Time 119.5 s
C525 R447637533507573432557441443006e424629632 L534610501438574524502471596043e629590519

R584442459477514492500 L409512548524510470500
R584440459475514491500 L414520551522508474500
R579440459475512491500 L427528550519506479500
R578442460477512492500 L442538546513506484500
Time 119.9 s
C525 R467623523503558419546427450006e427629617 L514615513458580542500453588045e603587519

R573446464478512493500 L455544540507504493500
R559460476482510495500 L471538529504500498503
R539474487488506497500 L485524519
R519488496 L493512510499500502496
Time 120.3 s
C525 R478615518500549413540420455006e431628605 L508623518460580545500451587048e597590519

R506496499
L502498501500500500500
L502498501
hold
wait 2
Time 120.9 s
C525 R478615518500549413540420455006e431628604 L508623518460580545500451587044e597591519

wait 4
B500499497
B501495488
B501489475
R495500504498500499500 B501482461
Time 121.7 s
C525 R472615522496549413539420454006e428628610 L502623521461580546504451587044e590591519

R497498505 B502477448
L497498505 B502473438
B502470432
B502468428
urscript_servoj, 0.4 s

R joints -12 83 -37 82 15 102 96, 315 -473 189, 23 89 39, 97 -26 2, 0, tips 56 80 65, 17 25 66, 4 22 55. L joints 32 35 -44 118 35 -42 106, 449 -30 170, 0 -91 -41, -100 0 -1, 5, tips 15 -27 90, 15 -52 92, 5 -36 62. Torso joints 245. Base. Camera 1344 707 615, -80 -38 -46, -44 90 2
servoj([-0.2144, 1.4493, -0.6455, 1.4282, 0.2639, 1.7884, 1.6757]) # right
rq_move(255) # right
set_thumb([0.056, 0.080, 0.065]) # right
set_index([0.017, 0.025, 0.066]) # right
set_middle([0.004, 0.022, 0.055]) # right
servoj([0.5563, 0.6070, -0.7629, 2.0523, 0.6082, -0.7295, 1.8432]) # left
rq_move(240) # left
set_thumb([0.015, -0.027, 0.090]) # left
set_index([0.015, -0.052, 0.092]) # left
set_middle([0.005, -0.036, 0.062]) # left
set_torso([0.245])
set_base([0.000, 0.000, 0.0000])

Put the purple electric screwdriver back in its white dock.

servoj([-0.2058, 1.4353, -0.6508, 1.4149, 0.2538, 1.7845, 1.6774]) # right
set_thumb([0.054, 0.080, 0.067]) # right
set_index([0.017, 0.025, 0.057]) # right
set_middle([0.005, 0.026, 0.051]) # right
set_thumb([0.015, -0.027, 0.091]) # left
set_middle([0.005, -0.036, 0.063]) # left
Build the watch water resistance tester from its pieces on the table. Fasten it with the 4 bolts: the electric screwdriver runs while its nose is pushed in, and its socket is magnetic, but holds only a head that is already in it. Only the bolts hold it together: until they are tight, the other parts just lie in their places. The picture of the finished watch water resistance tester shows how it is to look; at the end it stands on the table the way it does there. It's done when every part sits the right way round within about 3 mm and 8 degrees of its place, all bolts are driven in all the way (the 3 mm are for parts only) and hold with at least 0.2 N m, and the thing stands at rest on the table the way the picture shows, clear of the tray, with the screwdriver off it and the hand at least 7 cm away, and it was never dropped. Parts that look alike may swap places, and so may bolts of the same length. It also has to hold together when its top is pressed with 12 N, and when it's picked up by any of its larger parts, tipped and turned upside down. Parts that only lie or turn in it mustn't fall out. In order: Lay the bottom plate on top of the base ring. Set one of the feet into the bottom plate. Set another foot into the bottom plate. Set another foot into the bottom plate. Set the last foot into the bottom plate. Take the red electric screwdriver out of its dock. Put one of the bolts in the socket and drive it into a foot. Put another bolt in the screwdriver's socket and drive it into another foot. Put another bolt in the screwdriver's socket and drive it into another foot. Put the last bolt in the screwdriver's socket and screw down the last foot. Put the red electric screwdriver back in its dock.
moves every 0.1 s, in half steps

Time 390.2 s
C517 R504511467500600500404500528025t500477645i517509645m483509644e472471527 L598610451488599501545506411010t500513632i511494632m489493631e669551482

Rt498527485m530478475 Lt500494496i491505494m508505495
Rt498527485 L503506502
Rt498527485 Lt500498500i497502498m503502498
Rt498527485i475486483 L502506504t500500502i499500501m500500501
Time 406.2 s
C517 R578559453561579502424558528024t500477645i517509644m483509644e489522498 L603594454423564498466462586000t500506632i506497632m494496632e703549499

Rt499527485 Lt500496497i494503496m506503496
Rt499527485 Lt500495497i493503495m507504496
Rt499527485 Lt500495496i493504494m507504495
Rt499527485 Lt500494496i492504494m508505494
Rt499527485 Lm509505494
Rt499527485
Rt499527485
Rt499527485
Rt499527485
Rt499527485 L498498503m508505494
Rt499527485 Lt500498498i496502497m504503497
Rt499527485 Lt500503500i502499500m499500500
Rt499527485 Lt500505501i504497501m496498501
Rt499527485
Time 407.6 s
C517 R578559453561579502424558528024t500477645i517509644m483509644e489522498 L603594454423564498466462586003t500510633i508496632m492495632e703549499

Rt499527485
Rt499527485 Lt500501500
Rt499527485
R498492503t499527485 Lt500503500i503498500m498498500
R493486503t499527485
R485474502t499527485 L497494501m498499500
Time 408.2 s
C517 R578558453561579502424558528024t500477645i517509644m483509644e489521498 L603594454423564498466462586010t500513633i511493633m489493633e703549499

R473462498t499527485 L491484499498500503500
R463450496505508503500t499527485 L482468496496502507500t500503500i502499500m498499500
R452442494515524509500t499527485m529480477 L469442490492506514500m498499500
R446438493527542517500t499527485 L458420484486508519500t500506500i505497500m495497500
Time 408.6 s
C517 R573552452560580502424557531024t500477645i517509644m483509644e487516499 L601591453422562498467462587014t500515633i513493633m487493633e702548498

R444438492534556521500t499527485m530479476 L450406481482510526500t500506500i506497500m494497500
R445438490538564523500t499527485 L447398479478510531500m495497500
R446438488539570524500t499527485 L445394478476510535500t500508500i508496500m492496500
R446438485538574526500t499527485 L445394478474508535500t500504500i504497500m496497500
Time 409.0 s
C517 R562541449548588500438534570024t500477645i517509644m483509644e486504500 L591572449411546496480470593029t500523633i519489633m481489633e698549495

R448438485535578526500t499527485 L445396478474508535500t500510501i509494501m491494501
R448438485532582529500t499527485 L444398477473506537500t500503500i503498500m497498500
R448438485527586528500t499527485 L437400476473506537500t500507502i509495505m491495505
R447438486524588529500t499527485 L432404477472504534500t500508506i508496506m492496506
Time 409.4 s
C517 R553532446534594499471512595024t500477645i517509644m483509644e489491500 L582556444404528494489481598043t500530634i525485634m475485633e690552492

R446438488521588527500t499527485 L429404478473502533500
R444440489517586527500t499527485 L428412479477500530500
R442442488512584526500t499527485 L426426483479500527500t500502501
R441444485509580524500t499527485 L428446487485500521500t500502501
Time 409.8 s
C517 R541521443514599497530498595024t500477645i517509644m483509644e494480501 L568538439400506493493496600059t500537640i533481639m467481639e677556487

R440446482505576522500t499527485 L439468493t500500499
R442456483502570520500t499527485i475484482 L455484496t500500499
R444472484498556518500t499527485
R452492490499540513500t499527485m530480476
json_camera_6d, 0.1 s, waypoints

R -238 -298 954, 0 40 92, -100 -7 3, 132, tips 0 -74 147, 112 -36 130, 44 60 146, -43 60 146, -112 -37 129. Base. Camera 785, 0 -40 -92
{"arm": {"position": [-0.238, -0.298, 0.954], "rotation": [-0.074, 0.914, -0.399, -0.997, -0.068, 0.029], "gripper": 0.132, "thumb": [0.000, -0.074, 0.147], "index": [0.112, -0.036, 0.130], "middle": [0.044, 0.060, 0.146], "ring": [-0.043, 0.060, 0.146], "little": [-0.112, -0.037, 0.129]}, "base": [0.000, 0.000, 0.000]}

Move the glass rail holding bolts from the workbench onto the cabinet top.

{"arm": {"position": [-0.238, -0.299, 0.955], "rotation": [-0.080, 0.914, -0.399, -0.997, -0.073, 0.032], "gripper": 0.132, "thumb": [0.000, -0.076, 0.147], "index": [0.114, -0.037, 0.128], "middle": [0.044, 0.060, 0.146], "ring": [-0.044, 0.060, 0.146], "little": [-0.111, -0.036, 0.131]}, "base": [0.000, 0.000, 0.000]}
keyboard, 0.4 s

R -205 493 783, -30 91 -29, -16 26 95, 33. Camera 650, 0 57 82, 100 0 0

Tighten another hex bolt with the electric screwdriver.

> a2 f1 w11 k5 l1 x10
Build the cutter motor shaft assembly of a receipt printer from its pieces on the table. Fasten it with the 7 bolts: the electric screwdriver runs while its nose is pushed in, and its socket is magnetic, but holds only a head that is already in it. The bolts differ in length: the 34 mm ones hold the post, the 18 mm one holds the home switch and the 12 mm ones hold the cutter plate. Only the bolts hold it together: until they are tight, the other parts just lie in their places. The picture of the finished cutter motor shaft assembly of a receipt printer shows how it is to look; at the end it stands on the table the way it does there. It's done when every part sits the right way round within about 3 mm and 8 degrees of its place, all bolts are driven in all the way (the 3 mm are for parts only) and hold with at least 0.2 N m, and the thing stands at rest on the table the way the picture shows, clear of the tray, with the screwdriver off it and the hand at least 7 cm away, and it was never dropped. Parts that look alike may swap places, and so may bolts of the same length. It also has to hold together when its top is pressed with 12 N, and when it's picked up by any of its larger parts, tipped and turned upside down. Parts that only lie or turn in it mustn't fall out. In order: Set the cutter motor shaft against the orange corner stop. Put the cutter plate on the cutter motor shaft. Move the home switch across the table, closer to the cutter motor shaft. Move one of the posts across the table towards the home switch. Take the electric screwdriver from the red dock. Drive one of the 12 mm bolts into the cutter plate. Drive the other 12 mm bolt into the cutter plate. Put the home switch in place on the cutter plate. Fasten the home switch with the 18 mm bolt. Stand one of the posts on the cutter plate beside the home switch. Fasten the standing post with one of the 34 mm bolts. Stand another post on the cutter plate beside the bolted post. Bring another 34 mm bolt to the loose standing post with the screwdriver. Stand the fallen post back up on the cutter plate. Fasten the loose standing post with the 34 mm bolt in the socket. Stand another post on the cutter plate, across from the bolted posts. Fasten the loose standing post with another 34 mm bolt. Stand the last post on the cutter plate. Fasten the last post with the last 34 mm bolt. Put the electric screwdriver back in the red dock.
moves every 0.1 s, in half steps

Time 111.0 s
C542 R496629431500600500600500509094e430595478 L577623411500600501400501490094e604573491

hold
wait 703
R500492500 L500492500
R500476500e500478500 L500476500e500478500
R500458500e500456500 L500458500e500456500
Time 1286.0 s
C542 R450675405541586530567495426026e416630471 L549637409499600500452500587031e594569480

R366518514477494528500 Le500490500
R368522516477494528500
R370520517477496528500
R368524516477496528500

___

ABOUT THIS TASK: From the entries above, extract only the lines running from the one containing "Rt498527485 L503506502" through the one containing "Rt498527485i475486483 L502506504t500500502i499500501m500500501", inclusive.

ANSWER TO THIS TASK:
Rt498527485 L503506502
Rt498527485 Lt500498500i497502498m503502498
Rt498527485i475486483 L502506504t500500502i499500501m500500501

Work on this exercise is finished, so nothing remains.